CNV frequency annotation¶
Several factors complicate the assessment of allele frequencies for copy number variants:
- The breakpoints of CNV calls based on sequence coverage are imprecise, and therefore the same variant can have different breakpoint coordinates in different individuals.
- Large CNVs can be reported as several separate calls (i.e., fragmented calls). This is often due to a copy number change within the region of a large CNV, for example, due to a smaller nested CNV or a complex structural rearrangement.
- Distinguishing between different combinations of alleles that can give rise to the same copy number is challenging. For example, a copy number of 3 could be the result of a tandem duplication with 2 copies on one allele and a single copy on the other allele, or a tandem duplication with 3 copies on one allele and a deletion on the other allele, or two single copy alleles with an additional copy elsewhere in the genome.
- The accuracy of exact copy number inference for gains with more than 3 copies is not known.

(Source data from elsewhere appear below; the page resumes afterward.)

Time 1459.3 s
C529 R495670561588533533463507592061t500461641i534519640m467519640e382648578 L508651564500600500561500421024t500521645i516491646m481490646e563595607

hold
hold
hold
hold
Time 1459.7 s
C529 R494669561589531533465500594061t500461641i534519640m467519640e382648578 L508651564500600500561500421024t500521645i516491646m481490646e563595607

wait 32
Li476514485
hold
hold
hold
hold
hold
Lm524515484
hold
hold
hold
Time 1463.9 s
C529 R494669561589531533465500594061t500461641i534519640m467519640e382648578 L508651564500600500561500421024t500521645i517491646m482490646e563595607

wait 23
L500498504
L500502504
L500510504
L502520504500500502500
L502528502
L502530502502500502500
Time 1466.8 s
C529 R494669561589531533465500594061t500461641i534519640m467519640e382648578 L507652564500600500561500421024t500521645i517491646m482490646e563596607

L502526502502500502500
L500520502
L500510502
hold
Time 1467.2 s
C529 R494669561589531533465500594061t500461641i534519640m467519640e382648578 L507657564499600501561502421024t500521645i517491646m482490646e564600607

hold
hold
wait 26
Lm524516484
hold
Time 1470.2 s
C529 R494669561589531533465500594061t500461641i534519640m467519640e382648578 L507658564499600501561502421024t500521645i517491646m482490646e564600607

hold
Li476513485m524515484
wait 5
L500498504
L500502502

Due to these issues, there is no single perfect method to calculate allele frequencies for CNVs. Therefore, we present two calculations through alternative strategies. CNV frequencies were calculated using 5,415 germline samples from unrelated individuals (participants in the Cancer program of the 100,000 Genomes Project and the COVID-19 research project)
Reciprocal overlap¶
In this method, CNV calls from the 5,415 reference samples are compared individually to CNVs in the sample as shown in a figure below, using an 80% reciprocal overlap threshold. A limitation of this method is that the frequency may be inaccurate in the event of CNV fragmentation, i.e., fragmented calls can inappropriately appear to be rare.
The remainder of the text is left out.